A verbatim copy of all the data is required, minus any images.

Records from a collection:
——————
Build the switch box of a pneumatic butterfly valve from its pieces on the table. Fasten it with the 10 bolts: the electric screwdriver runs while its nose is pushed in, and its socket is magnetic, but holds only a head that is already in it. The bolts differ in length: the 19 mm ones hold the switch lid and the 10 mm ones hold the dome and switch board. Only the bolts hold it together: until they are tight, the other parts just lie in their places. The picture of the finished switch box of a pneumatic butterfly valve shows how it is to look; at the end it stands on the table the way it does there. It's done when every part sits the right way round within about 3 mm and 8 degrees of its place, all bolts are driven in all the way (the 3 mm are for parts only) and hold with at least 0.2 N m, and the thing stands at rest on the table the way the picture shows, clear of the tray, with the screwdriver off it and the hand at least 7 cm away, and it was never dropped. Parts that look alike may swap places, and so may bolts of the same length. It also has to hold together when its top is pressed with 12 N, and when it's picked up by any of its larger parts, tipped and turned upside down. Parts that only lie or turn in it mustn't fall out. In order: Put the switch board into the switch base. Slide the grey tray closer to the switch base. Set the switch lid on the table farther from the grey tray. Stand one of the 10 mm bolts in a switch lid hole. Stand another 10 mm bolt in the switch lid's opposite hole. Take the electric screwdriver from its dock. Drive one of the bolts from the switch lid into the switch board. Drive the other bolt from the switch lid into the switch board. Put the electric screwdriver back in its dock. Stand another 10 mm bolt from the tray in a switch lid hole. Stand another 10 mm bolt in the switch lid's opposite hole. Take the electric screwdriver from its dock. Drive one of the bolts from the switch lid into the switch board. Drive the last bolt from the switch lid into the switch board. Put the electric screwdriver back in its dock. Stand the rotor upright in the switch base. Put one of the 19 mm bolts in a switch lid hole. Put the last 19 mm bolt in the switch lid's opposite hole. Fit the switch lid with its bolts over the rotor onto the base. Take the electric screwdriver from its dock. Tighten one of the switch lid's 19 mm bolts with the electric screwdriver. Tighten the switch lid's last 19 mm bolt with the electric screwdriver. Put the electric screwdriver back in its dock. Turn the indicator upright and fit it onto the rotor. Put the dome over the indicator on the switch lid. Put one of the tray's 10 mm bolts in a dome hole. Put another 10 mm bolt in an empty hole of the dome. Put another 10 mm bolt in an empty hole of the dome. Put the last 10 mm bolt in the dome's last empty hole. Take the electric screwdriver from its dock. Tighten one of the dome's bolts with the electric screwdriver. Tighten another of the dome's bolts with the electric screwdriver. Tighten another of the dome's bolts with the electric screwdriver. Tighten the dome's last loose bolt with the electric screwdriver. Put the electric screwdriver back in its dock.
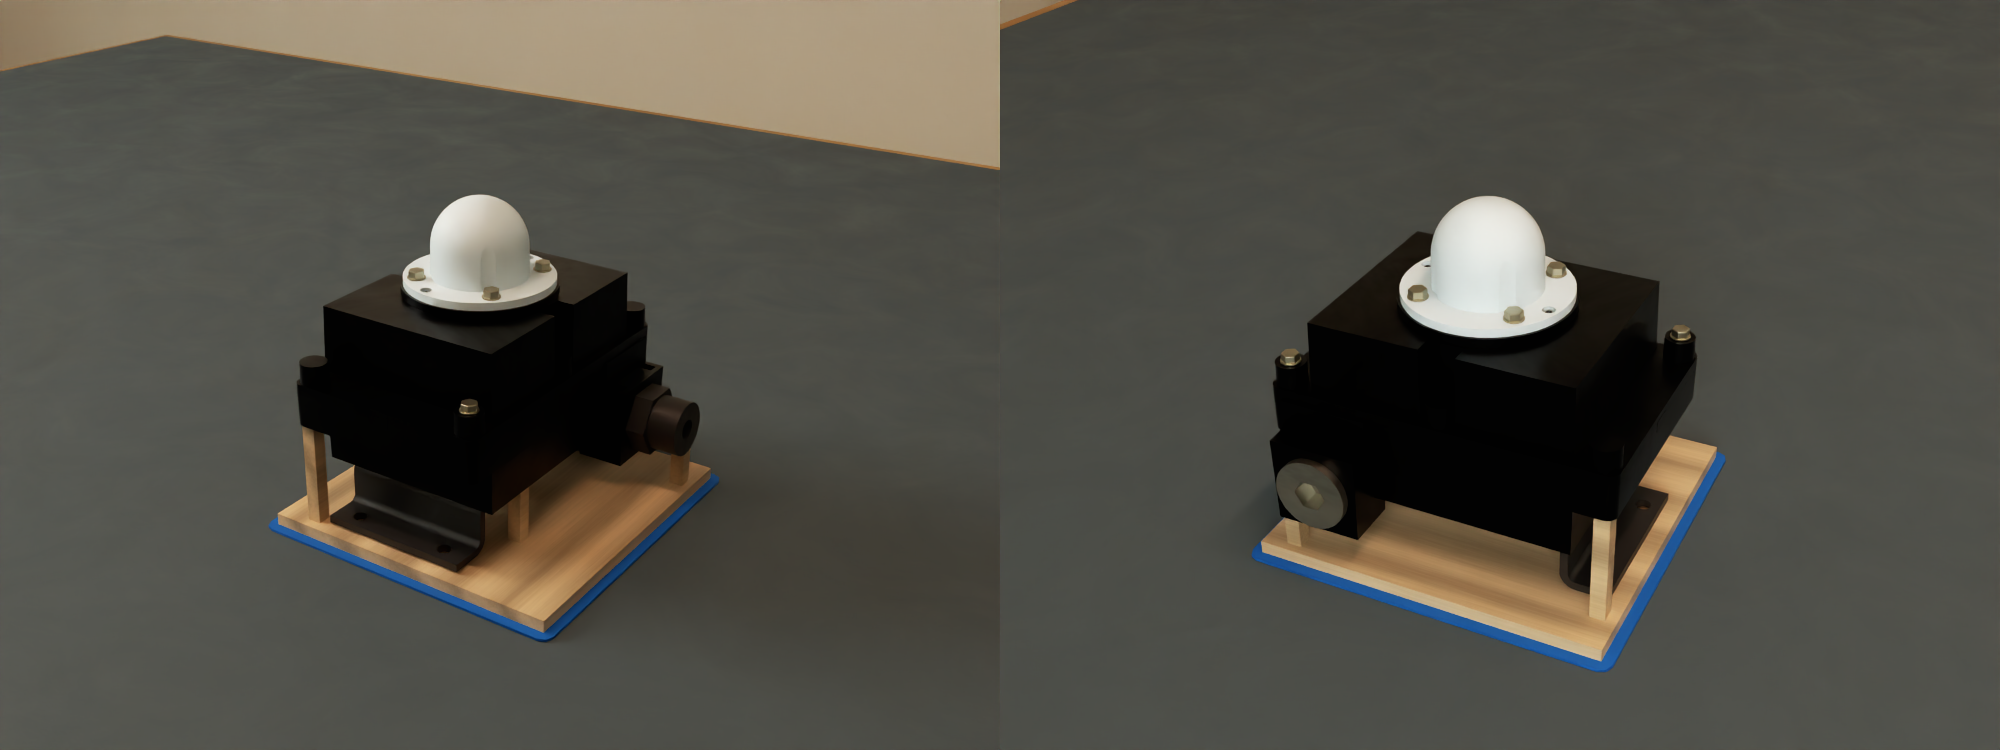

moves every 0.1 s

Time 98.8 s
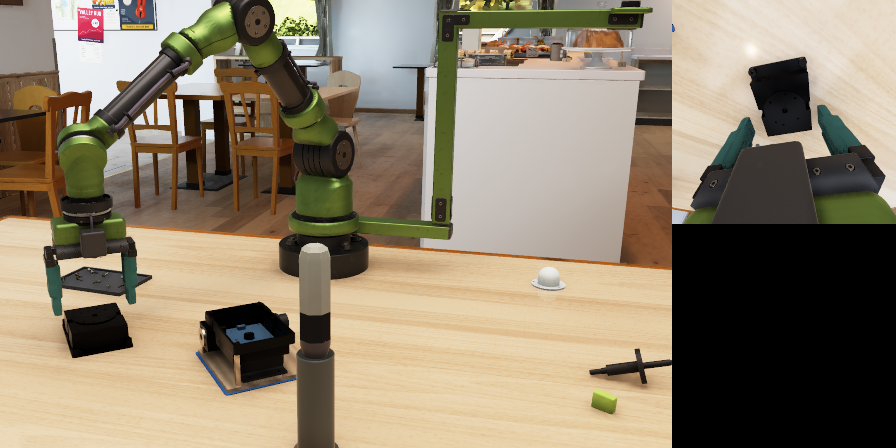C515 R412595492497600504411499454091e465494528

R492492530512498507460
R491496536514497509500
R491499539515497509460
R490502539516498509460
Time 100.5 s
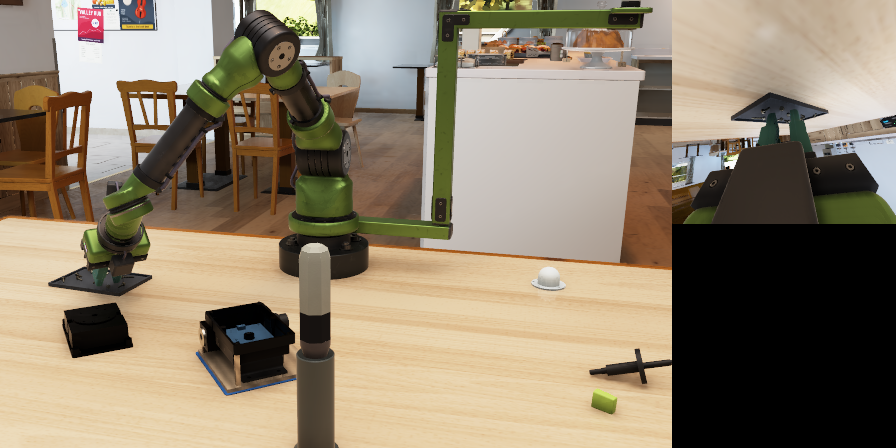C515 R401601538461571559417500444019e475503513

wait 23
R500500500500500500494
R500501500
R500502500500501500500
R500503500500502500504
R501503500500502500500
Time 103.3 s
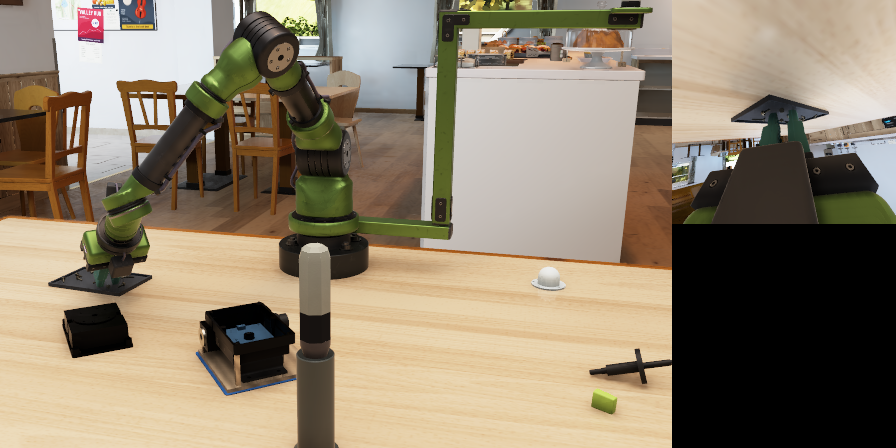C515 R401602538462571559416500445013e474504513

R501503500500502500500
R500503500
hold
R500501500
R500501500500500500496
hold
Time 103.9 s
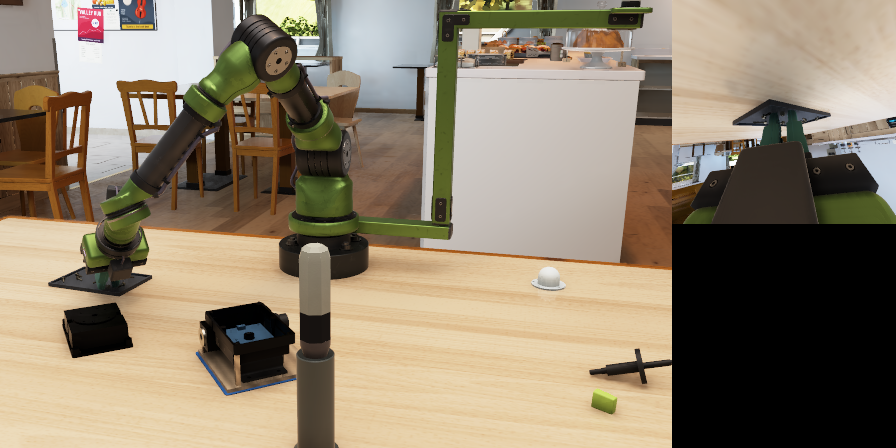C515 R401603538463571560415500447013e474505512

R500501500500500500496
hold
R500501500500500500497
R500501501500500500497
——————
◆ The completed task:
Build the switch box of a pneumatic butterfly valve from its pieces on the table. Fasten it with the 10 bolts: the electric screwdriver runs while its nose is pushed in, and its socket is magnetic, but holds only a head that is already in it. The bolts differ in length: the 19 mm ones hold the switch lid and the 10 mm ones hold the dome and switch board. Only the bolts hold it together: until they are tight, the other parts just lie in their places. The picture of the finished switch box of a pneumatic butterfly valve shows how it is to look; at the end it stands on the table the way it does there. It's done when every part sits the right way round within about 3 mm and 8 degrees of its place, all bolts are driven in all the way (the 3 mm are for parts only) and hold with at least 0.2 N m, and the thing stands at rest on the table the way the picture shows, clear of the tray, with the screwdriver off it and the hand at least 7 cm away, and it was never dropped. Parts that look alike may swap places, and so may bolts of the same length. It also has to hold together when its top is pressed with 12 N, and when it's picked up by any of its larger parts, tipped and turned upside down. Parts that only lie or turn in it mustn't fall out. In order: Put the switch board into the switch base. Slide the grey tray closer to the switch base. Set the switch lid on the table farther from the grey tray. Stand one of the 10 mm bolts in a switch lid hole. Stand another 10 mm bolt in the switch lid's opposite hole. Take the electric screwdriver from its dock. Drive one of the bolts from the switch lid into the switch board. Drive the other bolt from the switch lid into the switch board. Put the electric screwdriver back in its dock. Stand another 10 mm bolt from the tray in a switch lid hole. Stand another 10 mm bolt in the switch lid's opposite hole. Take the electric screwdriver from its dock. Drive one of the bolts from the switch lid into the switch board. Drive the last bolt from the switch lid into the switch board. Put the electric screwdriver back in its dock. Stand the rotor upright in the switch base. Put one of the 19 mm bolts in a switch lid hole. Put the last 19 mm bolt in the switch lid's opposite hole. Fit the switch lid with its bolts over the rotor onto the base. Take the electric screwdriver from its dock. Tighten one of the switch lid's 19 mm bolts with the electric screwdriver. Tighten the switch lid's last 19 mm bolt with the electric screwdriver. Put the electric screwdriver back in its dock. Turn the indicator upright and fit it onto the rotor. Put the dome over the indicator on the switch lid. Put one of the tray's 10 mm bolts in a dome hole. Put another 10 mm bolt in an empty hole of the dome. Put another 10 mm bolt in an empty hole of the dome. Put the last 10 mm bolt in the dome's last empty hole. Take the electric screwdriver from its dock. Tighten one of the dome's bolts with the electric screwdriver. Tighten another of the dome's bolts with the electric screwdriver. Tighten another of the dome's bolts with the electric screwdriver. Tighten the dome's last loose bolt with the electric screwdriver. Put the electric screwdriver back in its dock.

moves every 0.1 s

Time 98.8 s
C515 R412595492497600504411499454091e465494528

R492492530512498507460
R491496536514497509500
R491499539515497509460
R490502539516498509460
Time 100.5 s
C515 R401601538461571559417500444019e475503513

wait 23
R500500500500500500494
R500501500
R500502500500501500500
R500503500500502500504
R501503500500502500500
Time 103.3 s
C515 R401602538462571559416500445013e474504513

R501503500500502500500
R500503500
hold
R500501500
R500501500500500500496
hold
Time 103.9 s
C515 R401603538463571560415500447013e474505512

R500501500500500500496
hold
R500501500500500500497
R500501501500500500497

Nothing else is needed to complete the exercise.